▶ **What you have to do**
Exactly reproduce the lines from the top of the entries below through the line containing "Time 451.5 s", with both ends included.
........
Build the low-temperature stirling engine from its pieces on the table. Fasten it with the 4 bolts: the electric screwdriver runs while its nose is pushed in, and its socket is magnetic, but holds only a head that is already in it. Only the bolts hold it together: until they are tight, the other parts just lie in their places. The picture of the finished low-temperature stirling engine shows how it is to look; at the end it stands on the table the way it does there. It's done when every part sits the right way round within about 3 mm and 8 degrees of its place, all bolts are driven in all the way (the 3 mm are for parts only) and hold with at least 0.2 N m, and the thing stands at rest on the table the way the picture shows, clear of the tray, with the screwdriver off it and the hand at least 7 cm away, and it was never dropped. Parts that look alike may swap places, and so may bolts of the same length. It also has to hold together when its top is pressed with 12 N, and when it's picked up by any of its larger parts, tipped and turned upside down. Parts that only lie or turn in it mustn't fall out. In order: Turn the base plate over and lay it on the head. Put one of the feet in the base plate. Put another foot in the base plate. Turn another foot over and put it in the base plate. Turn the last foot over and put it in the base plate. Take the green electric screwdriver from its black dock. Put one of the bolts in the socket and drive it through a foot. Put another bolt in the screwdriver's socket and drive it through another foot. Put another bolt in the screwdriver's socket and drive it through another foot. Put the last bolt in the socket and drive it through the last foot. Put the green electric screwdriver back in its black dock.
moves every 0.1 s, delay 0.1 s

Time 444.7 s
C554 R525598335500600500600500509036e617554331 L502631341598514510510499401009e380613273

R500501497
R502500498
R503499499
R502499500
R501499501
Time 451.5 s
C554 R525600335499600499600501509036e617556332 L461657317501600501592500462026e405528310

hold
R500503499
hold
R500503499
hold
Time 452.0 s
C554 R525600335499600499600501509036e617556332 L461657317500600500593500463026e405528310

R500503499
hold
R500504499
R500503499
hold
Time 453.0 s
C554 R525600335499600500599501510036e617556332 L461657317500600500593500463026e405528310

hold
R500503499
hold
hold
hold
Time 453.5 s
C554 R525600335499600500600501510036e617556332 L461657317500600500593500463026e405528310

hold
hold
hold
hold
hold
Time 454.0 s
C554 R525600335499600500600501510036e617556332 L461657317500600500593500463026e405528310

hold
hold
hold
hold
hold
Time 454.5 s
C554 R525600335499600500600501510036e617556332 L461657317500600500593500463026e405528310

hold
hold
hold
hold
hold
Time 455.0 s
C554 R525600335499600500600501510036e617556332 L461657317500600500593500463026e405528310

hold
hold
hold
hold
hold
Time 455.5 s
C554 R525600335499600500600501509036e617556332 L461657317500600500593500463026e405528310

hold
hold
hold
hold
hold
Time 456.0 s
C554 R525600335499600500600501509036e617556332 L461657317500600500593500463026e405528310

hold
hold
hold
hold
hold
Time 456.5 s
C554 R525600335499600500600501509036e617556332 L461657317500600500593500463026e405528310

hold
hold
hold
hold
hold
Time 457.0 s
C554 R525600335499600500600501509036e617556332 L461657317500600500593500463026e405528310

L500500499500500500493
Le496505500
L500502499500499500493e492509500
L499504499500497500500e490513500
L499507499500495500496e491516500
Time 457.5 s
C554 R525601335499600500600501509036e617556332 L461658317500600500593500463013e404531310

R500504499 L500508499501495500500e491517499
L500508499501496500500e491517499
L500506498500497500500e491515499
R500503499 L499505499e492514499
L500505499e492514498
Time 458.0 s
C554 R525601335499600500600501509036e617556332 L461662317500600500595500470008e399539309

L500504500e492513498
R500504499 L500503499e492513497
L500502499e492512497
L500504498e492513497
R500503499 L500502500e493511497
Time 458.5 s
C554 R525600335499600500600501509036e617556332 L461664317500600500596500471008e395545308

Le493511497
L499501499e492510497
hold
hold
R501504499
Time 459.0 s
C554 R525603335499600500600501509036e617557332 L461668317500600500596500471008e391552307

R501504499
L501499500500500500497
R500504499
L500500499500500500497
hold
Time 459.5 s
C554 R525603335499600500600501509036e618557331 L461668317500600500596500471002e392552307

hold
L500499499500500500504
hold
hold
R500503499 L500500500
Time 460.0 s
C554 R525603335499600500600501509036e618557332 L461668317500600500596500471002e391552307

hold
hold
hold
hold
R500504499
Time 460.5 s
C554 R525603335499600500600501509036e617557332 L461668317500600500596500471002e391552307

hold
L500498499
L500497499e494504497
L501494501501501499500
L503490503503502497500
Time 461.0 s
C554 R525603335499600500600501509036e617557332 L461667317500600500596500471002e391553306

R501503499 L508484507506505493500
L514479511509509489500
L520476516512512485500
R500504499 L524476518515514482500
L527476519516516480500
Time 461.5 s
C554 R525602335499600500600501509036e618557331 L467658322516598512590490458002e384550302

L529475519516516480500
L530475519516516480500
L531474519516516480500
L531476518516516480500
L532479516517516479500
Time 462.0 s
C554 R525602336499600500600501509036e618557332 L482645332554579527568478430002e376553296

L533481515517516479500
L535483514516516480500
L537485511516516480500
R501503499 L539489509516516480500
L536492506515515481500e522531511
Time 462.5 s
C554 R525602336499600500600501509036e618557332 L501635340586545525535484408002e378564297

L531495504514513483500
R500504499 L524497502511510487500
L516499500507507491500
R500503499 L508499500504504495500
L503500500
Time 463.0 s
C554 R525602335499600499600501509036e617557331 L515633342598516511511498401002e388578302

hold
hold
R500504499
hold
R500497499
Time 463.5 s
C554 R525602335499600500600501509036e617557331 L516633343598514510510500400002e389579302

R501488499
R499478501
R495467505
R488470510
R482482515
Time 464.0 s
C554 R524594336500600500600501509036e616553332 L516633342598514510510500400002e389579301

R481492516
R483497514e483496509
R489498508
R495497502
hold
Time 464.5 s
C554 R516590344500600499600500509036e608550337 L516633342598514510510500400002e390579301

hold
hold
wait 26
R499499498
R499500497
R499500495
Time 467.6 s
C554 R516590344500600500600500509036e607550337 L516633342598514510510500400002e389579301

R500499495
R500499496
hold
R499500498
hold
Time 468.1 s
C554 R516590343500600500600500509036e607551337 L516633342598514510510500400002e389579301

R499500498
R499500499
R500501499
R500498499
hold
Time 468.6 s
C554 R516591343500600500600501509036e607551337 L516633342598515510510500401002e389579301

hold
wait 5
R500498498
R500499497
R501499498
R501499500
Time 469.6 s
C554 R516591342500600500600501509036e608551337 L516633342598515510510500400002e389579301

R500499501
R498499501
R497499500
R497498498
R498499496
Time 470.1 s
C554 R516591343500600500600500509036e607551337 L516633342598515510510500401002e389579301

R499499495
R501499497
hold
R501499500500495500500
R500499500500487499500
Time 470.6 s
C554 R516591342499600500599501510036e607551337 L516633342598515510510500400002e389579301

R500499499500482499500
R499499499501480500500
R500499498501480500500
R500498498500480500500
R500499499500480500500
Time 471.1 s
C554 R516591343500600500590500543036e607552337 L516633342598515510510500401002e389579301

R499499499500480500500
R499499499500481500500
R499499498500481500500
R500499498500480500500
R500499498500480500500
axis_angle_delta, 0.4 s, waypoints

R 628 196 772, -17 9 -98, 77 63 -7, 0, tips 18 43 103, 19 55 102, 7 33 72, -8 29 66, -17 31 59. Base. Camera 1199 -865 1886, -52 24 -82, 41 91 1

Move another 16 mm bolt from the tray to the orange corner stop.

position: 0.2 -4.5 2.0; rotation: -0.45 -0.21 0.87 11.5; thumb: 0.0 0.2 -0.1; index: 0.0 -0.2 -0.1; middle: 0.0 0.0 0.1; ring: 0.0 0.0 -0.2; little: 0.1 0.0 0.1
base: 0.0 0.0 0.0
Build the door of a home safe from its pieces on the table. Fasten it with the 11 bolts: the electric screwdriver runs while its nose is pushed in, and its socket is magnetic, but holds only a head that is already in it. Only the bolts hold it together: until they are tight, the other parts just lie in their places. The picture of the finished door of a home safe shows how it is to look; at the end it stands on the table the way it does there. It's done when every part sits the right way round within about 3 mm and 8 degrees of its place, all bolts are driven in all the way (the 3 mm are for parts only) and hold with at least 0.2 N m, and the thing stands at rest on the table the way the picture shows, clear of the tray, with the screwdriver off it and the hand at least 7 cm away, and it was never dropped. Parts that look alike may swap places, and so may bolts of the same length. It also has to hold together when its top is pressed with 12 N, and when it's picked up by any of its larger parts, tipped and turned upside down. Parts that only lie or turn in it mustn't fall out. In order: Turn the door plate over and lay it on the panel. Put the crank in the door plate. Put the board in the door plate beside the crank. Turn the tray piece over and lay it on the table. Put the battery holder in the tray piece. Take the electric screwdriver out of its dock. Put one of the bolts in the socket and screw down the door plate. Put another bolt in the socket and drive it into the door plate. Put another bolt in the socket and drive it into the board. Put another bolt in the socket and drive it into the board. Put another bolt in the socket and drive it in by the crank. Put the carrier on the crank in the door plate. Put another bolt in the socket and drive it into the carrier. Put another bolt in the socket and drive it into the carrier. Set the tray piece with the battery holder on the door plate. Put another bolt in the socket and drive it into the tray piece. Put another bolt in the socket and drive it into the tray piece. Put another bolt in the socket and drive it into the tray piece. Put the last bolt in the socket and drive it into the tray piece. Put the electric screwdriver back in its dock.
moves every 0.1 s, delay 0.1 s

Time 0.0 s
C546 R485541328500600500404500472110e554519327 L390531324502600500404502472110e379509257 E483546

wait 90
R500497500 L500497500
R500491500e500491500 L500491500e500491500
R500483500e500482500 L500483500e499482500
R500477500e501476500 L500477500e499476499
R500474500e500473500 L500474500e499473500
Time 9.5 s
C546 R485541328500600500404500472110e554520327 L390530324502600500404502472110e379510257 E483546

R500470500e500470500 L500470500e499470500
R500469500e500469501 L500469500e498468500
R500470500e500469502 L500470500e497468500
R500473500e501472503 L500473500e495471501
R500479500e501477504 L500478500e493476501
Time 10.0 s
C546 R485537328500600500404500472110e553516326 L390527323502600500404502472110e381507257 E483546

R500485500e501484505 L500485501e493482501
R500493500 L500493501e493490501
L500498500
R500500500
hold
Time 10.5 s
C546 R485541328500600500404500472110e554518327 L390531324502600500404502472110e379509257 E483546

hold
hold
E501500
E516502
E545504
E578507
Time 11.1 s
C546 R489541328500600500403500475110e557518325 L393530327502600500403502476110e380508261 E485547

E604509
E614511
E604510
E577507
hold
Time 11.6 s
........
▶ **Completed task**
Build the low-temperature stirling engine from its pieces on the table. Fasten it with the 4 bolts: the electric screwdriver runs while its nose is pushed in, and its socket is magnetic, but holds only a head that is already in it. Only the bolts hold it together: until they are tight, the other parts just lie in their places. The picture of the finished low-temperature stirling engine shows how it is to look; at the end it stands on the table the way it does there. It's done when every part sits the right way round within about 3 mm and 8 degrees of its place, all bolts are driven in all the way (the 3 mm are for parts only) and hold with at least 0.2 N m, and the thing stands at rest on the table the way the picture shows, clear of the tray, with the screwdriver off it and the hand at least 7 cm away, and it was never dropped. Parts that look alike may swap places, and so may bolts of the same length. It also has to hold together when its top is pressed with 12 N, and when it's picked up by any of its larger parts, tipped and turned upside down. Parts that only lie or turn in it mustn't fall out. In order: Turn the base plate over and lay it on the head. Put one of the feet in the base plate. Put another foot in the base plate. Turn another foot over and put it in the base plate. Turn the last foot over and put it in the base plate. Take the green electric screwdriver from its black dock. Put one of the bolts in the socket and drive it through a foot. Put another bolt in the screwdriver's socket and drive it through another foot. Put another bolt in the screwdriver's socket and drive it through another foot. Put the last bolt in the socket and drive it through the last foot. Put the green electric screwdriver back in its black dock.
moves every 0.1 s, delay 0.1 s

Time 444.7 s
C554 R525598335500600500600500509036e617554331 L502631341598514510510499401009e380613273

R500501497
R502500498
R503499499
R502499500
R501499501
Time 451.5 s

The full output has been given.